4. True or False: Proteins, carbohydrates, and fats all get broken down into acetyl-CoA.
A. True
B. False
CORRECT ANSWER A — True
RATIONALE Acetyl-CoA is the central convergence point of catabolism. Carbohydrates are broken down through glycolysis
to pyruvate, which is oxidatively decarboxylated to acetyl-CoA. Fats undergo beta-oxidation, which cleaves
fatty acyl-CoA molecules into acetyl-CoA units. Proteins are degraded to amino acids, many of which are
deaminated and converted to pyruvate, acetyl-CoA, or TCA cycle intermediates. Thus all three major fuel
sources can feed into the acetyl-CoA pool for entry into the citric acid cycle.
5. True or False: A fat is a lipid molecule that is a solid at room temperature.
A. True
B. False
CORRECT ANSWER A — True
RATIONALE The operational definition distinguishes fats (solid at room temperature) from oils (liquid at room
temperature). Both are triacylglycerols (triglycerides), but fats contain a higher proportion of saturated fatty
acids that pack tightly, raising the melting point. Oils contain more unsaturated fatty acids whose cis double
bonds introduce kinks that prevent tight packing, keeping them liquid at ambient temperature. This physical
state distinction is a classic definition in lipid biochemistry.

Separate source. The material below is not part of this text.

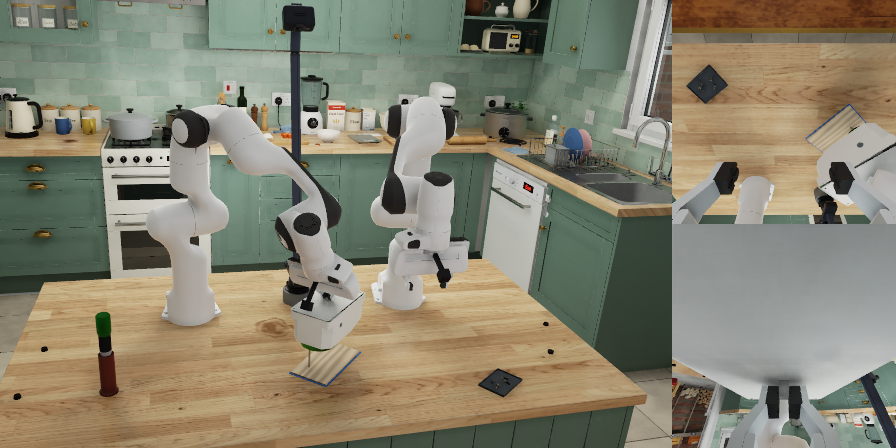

6. In DNA, guanine always pairs with _____.
A. Thymine
B. Guanine
C. Uracil
D. Cytosine
E. Both A and B
CORRECT ANSWER D — Cytosine
RATIONALE Watson-Crick base pairing rules: In DNA, adenine (A) pairs with thymine (T) via two hydrogen bonds, and
guanine (G) pairs with cytosine (C) via three hydrogen bonds. This complementary base pairing is
fundamental to the double helix structure, DNA replication, and transcription. In RNA, uracil (U) replaces
thymine and pairs with adenine. Guanine always pairs with cytosine in both DNA and RNA; it never pairs with
thymine, uracil, or itself under normal Watson-Crick geometry.